THE STORY OF A TRIP

For a look at how one field trip was born in our classroom, led us into the community, and then brought us back to the classroom, come with me on our excursion to a local restaurant owned by the parents of one of my kindergartners.

After conversations about our school's nutrition program, my children became interested in food and how it's prepared. They started asking about restaurants and then Jessica, Lauren, and Evan began creating them in the dramatic-play area. Soon everyone was joining in.

What better way to learn more about restaurants than by visiting one!

Building Background

Before the trip I asked children what they knew about restaurants - which wasn't a great deal.

"Some have bad food," said Michael, "and some have good food." "When you look at a menu you see all kinds of food," offered Kurt. Jessica said that she didn't really know much about restaurants at all.

Then the children shared what they would like to learn about restaurants: "About the food they give us." "How they get food so fast." "How they make dough." To get the answers, we created interview questions they could ask the people at the restaurant.

The children then thought about the kinds of information they wanted to gather on the trip. What does the restaurant look like? How is it set up? How many people can eat there at one time? What's in the restaurant? After we talked about how to get this information, we formed four groups. Each group would work with a parent volunteer and be responsible for a particular task. One group would draw maps of the restaurant, another would read the menu and draw the items on it, the third group would interview the chef, and the fourth would count the number of tables, chairs, and plants in the restaurant.

Being There

We took the school bus and, as planned, got to the restaurant when it was closed so that we'd have it to ourselves. After the children put their jackets in the coatroom - a first for many of them - they broke into their groups and got busy drawing pictures, making maps, and counting tables.

When they were finished, the owner gave us a tour of the restaurant. The children loved getting to see what was behind all the counters -- especially the pastry case! We took lots of photographs and asked lots of questions.

Many of the children had been to the restaurant as customers, and they were thrilled to go behind the scenes and visit the kitchen. The children explored the area, asking about all the tools and utensils, and they had lots of questions for chef Ernest.

"How do you make food in a hurry?" asked Lauren. "With a lot of help from people in the kitchen, my fast hands, and good utensils," the chef said.
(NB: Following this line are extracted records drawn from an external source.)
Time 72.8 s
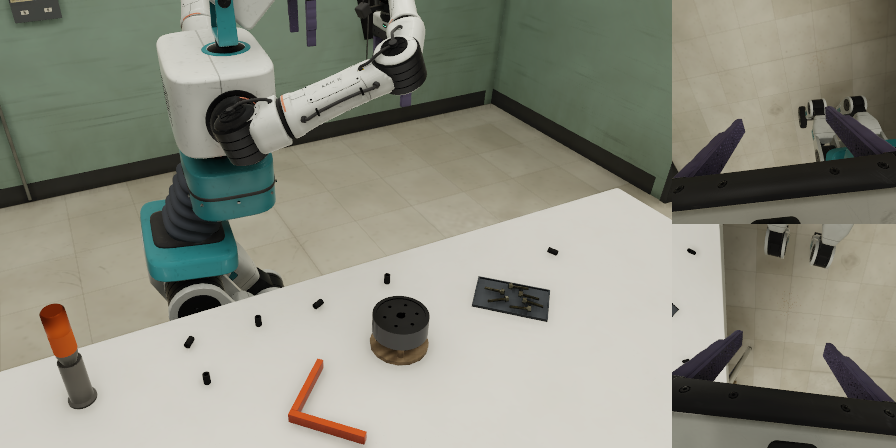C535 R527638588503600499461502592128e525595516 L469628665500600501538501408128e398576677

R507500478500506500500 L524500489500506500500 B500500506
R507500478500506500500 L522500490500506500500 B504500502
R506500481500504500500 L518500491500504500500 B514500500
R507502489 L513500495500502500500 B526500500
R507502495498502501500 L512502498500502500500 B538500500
Michael wanted to know why Ernest had become a chef. "I like to cook and learn new techniques," he explained. "Why do you make food?" asked Mateo. The chef replied, "I want to make good food for people."
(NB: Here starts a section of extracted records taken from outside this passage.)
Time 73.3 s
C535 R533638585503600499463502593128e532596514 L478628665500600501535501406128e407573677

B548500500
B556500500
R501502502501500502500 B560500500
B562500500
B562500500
Then he showed us the huge oven and told us how hot it got. The children wondered why the cooks use such big pots, and the chef explained that they must cook for lots of people at the same time.
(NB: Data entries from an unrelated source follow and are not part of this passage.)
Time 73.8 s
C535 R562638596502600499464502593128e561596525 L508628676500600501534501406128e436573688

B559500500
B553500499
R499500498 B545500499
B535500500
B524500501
With the interview over it was time to make the pizza! Squishing and kneading the dough was the highlight of the day for many of the children - and some of the parents too. While the pizza baked, we got to see the pastry kitchen, where all the desserts are prepared. That made us all hungry - fortunately, it was time to devour the delicious pizza!

Building on the Experience

Back in the classroom, we had a group meeting so the children could talk about the trip and what they had seen and done. The groups took turns sharing the results of their investigations and showing the maps, drawings, menus, and other things they had made.

Over the next several days, the children continued to record and build on their experience in a variety of ways:

  • Small groups used the maps to come up with plans to recreate the restaurant with blocks. They voted on which plan to use and got busy in the block area.
  • Some children made charts and graphs to record the information they had collected about the number of chairs, tables, and plants in the restaurant.
  • Others made menus, using invented spelling and illustrations of the food items from the restaurant. which they then used in the dramatic play area.
  • As a group, the children developed questions for our school's cafeteria staff. We interviewed the staff and then compared the information about the cafeteria with what we had learned about the restaurant.

After working on these projects, we gathered again to discuss our experiences. In this group meeting, we revisited the list of what the children knew about restaurants before the trip and then listed everything they knew now. Had they learned a lot! "A lot of people come to eat there," said Jessica. Added Cara, "First one person, then another, then more people, and it starts to fill up and you have a crowd of people!" Evan said, "You order from a menu." "If you're a chef, you cook," chimed in Kurt. Isaac said, "Waiters and waitresses work in the restaurant." "Food is kept in a large refrigerator," said Amy. Mateo added, "There are a lot of tables and chairs in a restaurant."

Sharing and Remembering

After a few weeks of exploring the theme, I compiled the photographs of the trip and children's drawings, maps, menus, graphs, and other creations in a documentation panel -- which is now on display in our room.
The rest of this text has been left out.